Andy,
As far as I am aware, the Marxian dialectical materialism addresses
dynamics of producing human artifacts and is not concerned with
natural phenomena as an object of study.
You mentioned Model but did not figure this into your formulation.
The model seems necessary to distinguish the study of natural
phenomena (but we can, ofcourse model artificial phenomena too). The
model is such an artifact which is "created" in the process of
studying the natural phenomena.
A Marxian unit of analysis is required to be reducible to a single
basis (Marx, Davydov). But there is no such requirement for natural
phenomena to reduce to a single basis, although I believe attempts
have been made to formulate this (e.g. negentropy).
From the position of the natural scientists (with their models and
experiments) there is no such deep need to identify the unit of
analysis in Marxian terms. Rather, the natural scientist's "unit of
analysis" contributes toward the genetic understanding of the origins
of the natural phenomena studies, which is achieved through an
appreciation of the unfolding, interacting, systemic relations of
natural phenomena. The "unit" under these circumstances is the system
of interest (system to the un-initiated is not easily defined). But
it is also appreciated that a system is not isolated from all other
natural phenomena (which is in basic agreement with the materialist
conception of mind).
This leaves us in the interesting position of having two complementary
systems of thought applicable to two related phenomena.
1. The image-ideal elaborated upon by Ilyenkov, Davydov etc, which
traces the genesis of the (artificial) concept.
2. The psychological system elaborated by Vygotsky, Luria etc, which
traces the changing (genesis) functional relations of the system in
support of these artificial concepts.
The interaction of these two systems of thought yields further
considerations such as:
1. The tentative demarcation of a functional system of interest on the
basis of a dialectical-materialist unit of analysis (e.g. those
changing systems at play in "thought and speech") and the system of
activity that the subject participates in.

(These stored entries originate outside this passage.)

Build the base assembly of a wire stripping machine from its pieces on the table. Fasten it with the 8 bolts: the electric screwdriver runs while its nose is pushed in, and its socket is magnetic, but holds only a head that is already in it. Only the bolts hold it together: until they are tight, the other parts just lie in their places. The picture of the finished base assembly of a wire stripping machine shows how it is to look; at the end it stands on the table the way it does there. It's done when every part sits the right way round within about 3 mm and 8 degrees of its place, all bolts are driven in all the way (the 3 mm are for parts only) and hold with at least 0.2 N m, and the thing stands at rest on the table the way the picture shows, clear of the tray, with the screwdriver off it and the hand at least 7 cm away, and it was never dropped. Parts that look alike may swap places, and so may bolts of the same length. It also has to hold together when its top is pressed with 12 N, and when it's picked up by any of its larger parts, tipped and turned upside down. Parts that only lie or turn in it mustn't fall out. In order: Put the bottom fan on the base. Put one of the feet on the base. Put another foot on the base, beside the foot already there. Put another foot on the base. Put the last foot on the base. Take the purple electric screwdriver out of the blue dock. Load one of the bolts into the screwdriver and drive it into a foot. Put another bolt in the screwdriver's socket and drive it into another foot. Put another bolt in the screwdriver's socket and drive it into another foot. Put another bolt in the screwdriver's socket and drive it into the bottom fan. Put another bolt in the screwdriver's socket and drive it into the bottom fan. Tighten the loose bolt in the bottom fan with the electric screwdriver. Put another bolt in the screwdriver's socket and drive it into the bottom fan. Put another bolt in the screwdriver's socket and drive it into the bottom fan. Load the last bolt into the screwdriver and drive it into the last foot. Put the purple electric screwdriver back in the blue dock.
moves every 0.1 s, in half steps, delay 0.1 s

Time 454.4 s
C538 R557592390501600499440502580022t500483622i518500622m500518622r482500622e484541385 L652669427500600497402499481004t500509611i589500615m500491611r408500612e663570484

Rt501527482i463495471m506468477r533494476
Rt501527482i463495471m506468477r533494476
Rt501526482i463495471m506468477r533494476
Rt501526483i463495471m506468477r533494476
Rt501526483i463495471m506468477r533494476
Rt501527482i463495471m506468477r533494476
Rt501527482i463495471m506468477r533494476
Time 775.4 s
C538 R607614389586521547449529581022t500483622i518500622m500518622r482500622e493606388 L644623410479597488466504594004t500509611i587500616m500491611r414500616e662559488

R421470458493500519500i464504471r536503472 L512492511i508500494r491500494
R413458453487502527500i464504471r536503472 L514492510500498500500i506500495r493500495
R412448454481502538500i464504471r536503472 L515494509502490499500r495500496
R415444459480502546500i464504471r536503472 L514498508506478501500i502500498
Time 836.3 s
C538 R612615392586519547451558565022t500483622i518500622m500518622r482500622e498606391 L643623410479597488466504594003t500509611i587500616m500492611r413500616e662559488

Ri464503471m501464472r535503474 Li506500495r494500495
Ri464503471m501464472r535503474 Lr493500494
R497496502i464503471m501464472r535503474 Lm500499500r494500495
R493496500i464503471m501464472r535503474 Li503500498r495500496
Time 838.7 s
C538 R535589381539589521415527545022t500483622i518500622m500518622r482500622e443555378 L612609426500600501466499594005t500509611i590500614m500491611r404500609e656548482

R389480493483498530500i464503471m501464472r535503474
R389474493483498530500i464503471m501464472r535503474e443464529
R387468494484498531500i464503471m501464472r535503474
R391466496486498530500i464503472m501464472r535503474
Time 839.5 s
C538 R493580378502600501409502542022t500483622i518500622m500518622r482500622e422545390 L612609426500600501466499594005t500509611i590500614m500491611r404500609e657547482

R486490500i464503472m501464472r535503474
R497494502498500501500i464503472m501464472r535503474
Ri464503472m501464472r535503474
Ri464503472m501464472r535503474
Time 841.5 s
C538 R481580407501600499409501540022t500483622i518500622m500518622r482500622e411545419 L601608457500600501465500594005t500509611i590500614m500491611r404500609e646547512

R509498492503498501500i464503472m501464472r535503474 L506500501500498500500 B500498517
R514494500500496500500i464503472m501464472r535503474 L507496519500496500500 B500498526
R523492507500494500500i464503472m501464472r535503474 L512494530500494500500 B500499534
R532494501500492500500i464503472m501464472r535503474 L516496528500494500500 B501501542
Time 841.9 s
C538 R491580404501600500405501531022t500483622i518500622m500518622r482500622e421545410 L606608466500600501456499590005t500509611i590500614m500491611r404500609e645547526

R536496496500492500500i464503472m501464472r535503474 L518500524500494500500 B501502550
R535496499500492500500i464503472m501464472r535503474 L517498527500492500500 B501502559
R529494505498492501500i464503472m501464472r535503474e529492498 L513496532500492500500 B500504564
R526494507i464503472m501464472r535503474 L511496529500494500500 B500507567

2. The genesis (of the concept?) of the model and its social influence
etc, which includes the history of the concept of system.
With respect to your comment "The unit of analysis suggests the
method", I would say, rather, that the awareness of the holistic
nature of the activity system and the conceived of sub-systems
necessary participation in this configuration affords the method. Or,
the problem of modelling this psychological behaviour is facillitated
by the appreciation of object-oriented activity as a holistic system.
I have not had much time to disconfirm the points I have inferred
(e.g. I have some Davydov & Ilyenkov, but not much Marx and less
Hegel), but have yet to find anything that contradicts this.
I look forward to your comments!
Huw
On 30 July 2013 04:42, Andy Blunden <ablunden@mira.net
<mailto:ablunden@mira.net>> wrote:
So we have 4 distinct but interrelated concepts: system, model,
unit of analysis and method.
I will try to formulate a view on unit of analysis and method.
The idea of "artefact-mediated (collaborative) action" as a unit
of analysis (a generalisation of "word meaning") is the basis for
the "method of dual stimulation," as I see it.
Once you have a concept of that S - X - R triangle, as the unit of
action, then it suggests a method of investigation based on
offering the auxilliary stimulus, the artifact X, to the subject,
S, to assist them to complete the task, R. By varying teh artefact
X and the task R, investigation of S is possible.
Likewise, let us suppose that you see the mind as a psychological
system made up of functional subsystems each of which are
interconnected, irrespective of whether the subsystem in question
itself produces observable phenomena. This could be represented in
a diagram, too, something like S -> Ssys1 ---> Ssys2 -> R, meaning
that every subsystem (Ssys1) is connected with every other
(Ssys2), and disturbance of Ssys1 will cause a disturbance to
Ssys2, which may be manifeted in an observable response, R.
So the implication of this is that the "unit of analysis" of an
entire psychological system is two functional subsystems with an
interconnection. Ssys1 --- Ssys2.
This is not trivial, because much of Ssys1 will not be observable,
and this unit of analysis allows the investigator to study Ssys1
by means of the observable responses via Ssys2.
The unit of analysis suggests the method.